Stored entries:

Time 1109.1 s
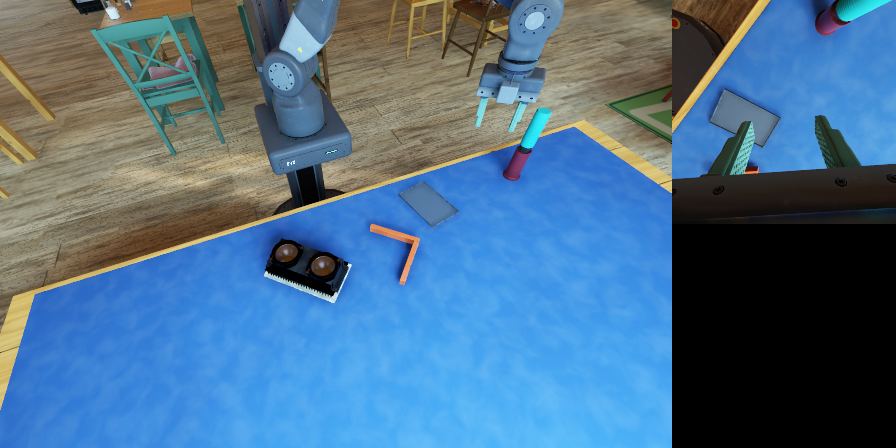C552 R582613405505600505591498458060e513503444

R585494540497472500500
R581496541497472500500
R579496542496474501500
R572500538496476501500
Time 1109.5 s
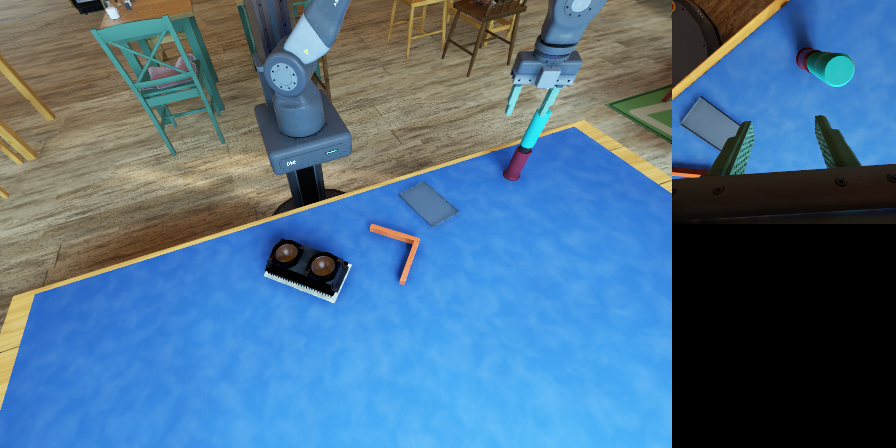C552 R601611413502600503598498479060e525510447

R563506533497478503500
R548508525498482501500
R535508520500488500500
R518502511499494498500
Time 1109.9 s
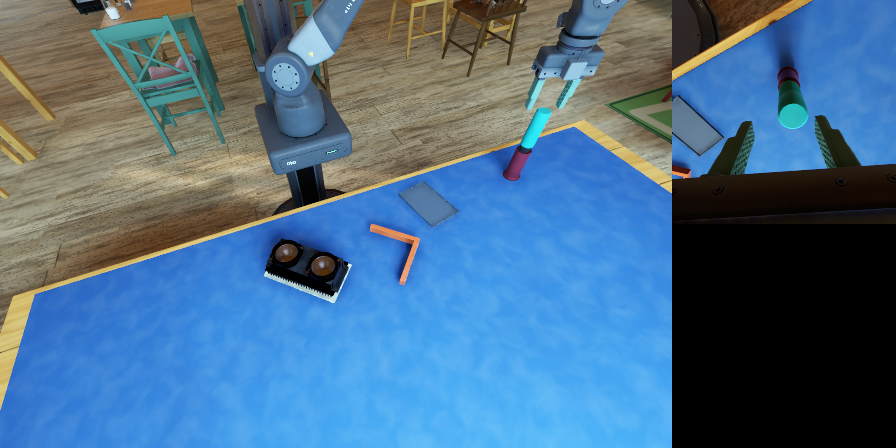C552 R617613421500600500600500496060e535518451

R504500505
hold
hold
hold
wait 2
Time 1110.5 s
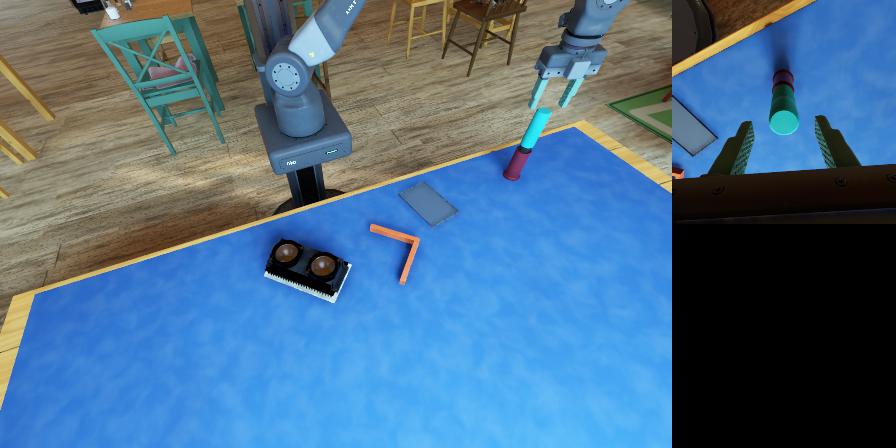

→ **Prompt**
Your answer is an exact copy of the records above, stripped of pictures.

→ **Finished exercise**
Time 1109.1 s
C552 R582613405505600505591498458060e513503444

R585494540497472500500
R581496541497472500500
R579496542496474501500
R572500538496476501500
Time 1109.5 s
C552 R601611413502600503598498479060e525510447

R563506533497478503500
R548508525498482501500
R535508520500488500500
R518502511499494498500
Time 1109.9 s
C552 R617613421500600500600500496060e535518451

R504500505
hold
hold
hold
wait 2
Time 1110.5 s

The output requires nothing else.